Sinodendron rugosum is a species of the family Lucanidae, the stag beetles. It is commonly referred to as the rugose stag beetle, and is the only known member of the genus Sinodendron to occur in western North America.

==Description==
The adults of this species exhibit sexual dimorphism, a common trait in Lucanidae, as well as unopposable clubbed antennae. Both sexes are 11–18 mm in length, black in coloration, and have small mandibles. The pronotum and elytra are covered in many small pits, leading to an overall rugose appearance. The head of the male is much narrower than the pronotum, and has a short, median rhinoceros-like horn.
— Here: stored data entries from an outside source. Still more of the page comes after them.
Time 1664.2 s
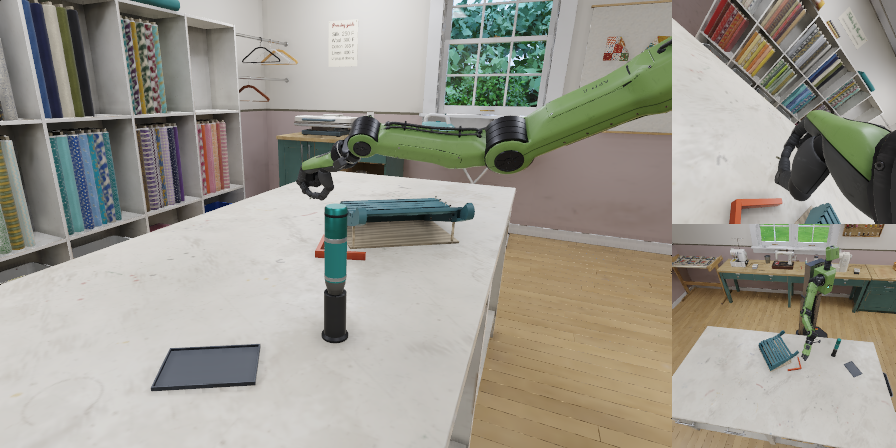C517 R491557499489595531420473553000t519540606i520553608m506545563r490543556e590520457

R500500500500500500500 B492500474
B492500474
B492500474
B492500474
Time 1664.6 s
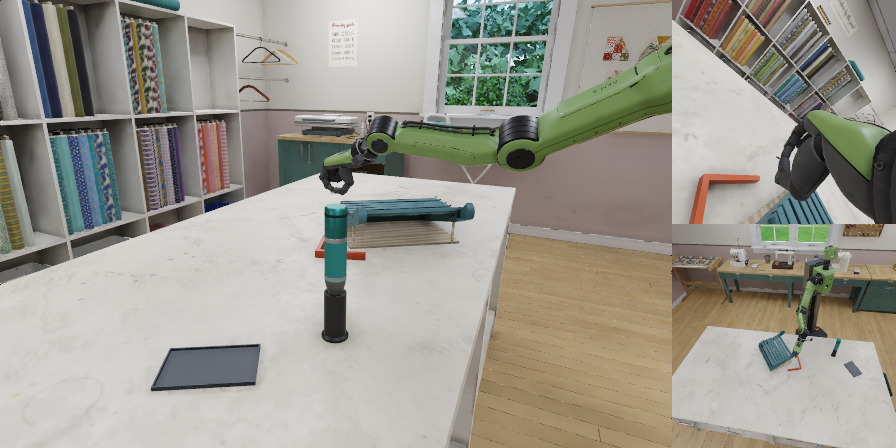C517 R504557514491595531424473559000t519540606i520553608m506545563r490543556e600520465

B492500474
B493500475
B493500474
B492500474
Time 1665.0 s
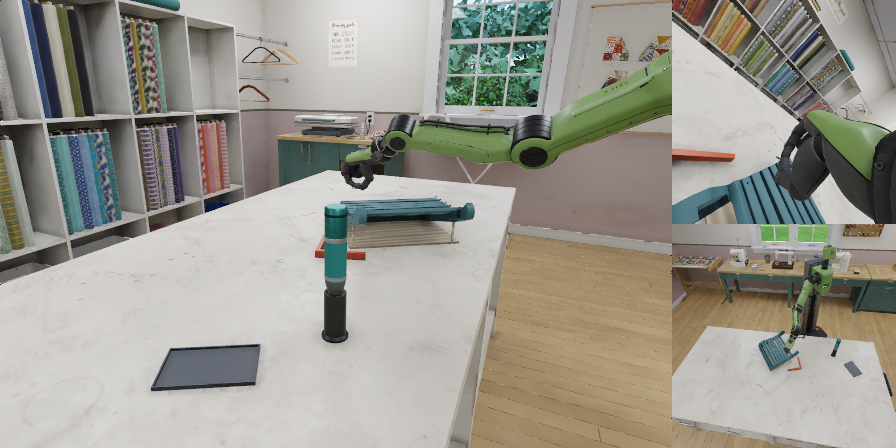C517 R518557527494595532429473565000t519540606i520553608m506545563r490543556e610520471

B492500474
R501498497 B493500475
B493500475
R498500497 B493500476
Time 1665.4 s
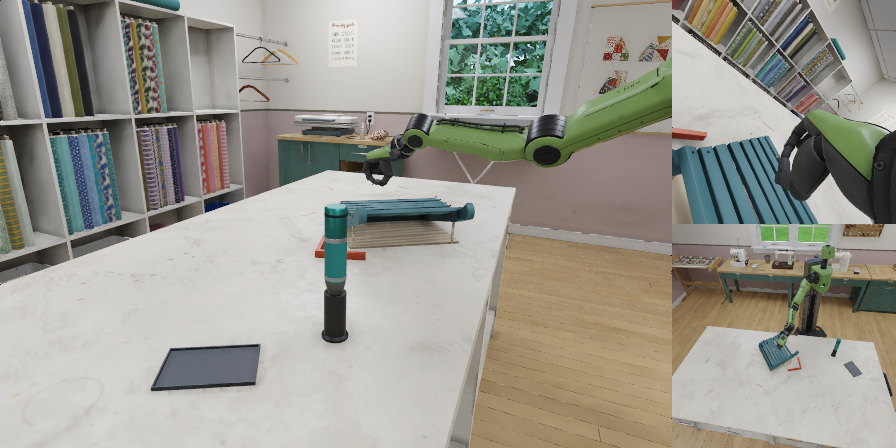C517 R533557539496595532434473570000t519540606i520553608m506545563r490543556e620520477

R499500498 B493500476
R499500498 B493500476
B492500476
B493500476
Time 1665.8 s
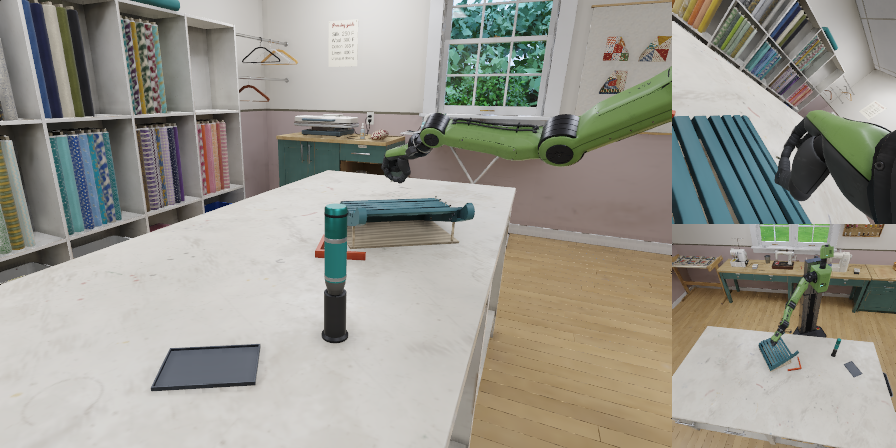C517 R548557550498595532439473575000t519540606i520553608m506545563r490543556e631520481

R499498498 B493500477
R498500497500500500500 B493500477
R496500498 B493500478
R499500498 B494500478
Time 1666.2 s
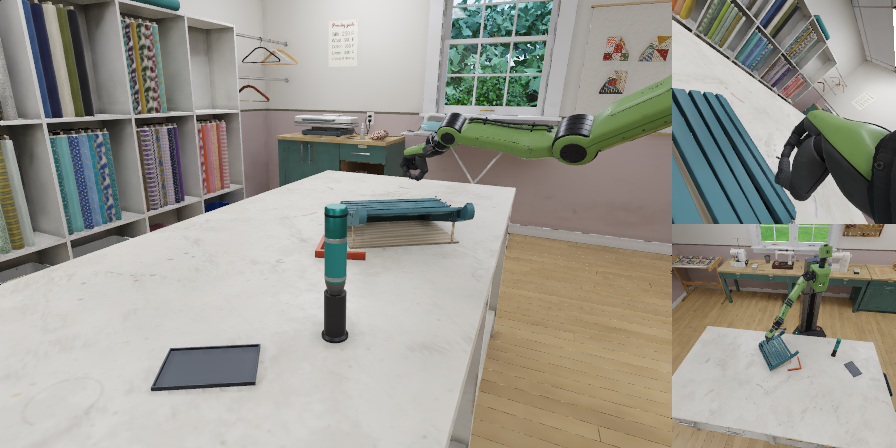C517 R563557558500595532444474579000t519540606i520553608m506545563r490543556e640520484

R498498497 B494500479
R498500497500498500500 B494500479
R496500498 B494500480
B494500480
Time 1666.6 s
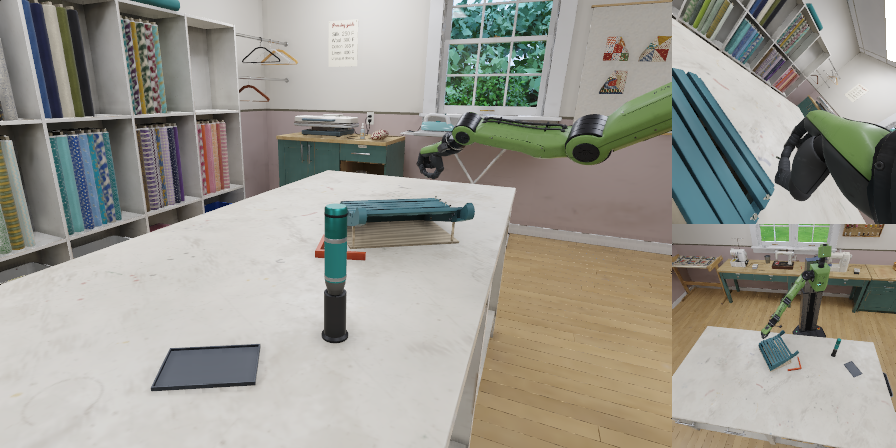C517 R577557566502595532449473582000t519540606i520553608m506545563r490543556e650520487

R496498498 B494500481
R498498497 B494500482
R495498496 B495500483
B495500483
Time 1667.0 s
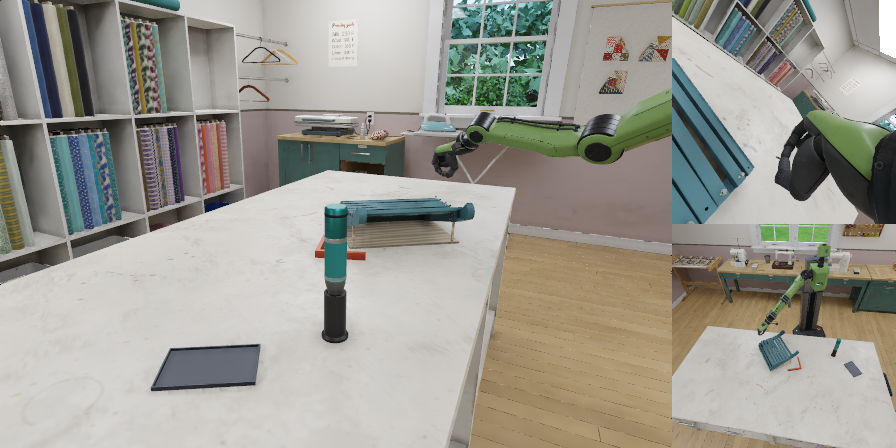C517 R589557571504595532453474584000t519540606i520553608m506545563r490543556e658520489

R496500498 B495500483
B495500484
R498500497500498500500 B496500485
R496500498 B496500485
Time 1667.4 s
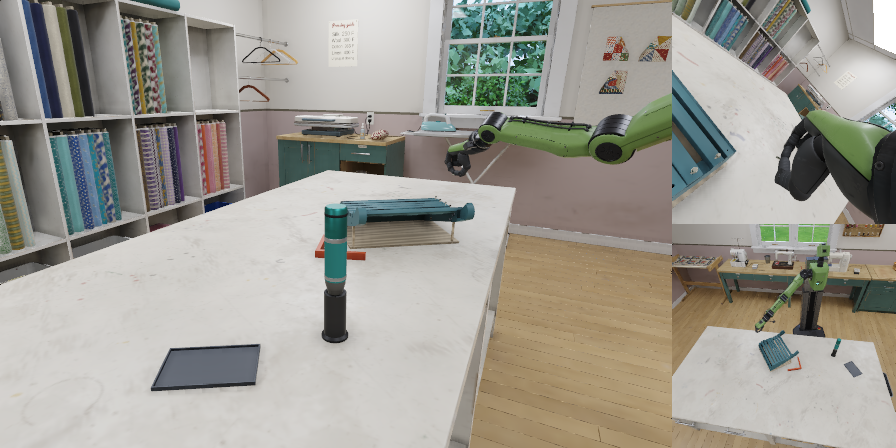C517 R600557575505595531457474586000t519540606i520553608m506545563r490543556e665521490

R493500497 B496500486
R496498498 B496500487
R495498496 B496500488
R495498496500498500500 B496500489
The female either lacks a horn or has a small median tubercle.

==Range==
Sinodendron rugosum is found in moist woodlands from British Columbia to California. Adults are commonly found on the ground from spring to early summer.

==Life history==
The white, C-shaped larvae hatch on bark and tunnel inward, creating pupal chambers in decaying wood. They have been associated with oak, alder, willow and cherry. Adults may feed on plant juices or aphid honeydew. The horn of the male is occasionally used in combat with other males in order to establish dominance when competing for mates.

==Predators==
Sinodendron rugosum has been identified as one of many species eaten by the Northern Spotted Owl Strix occidentalis.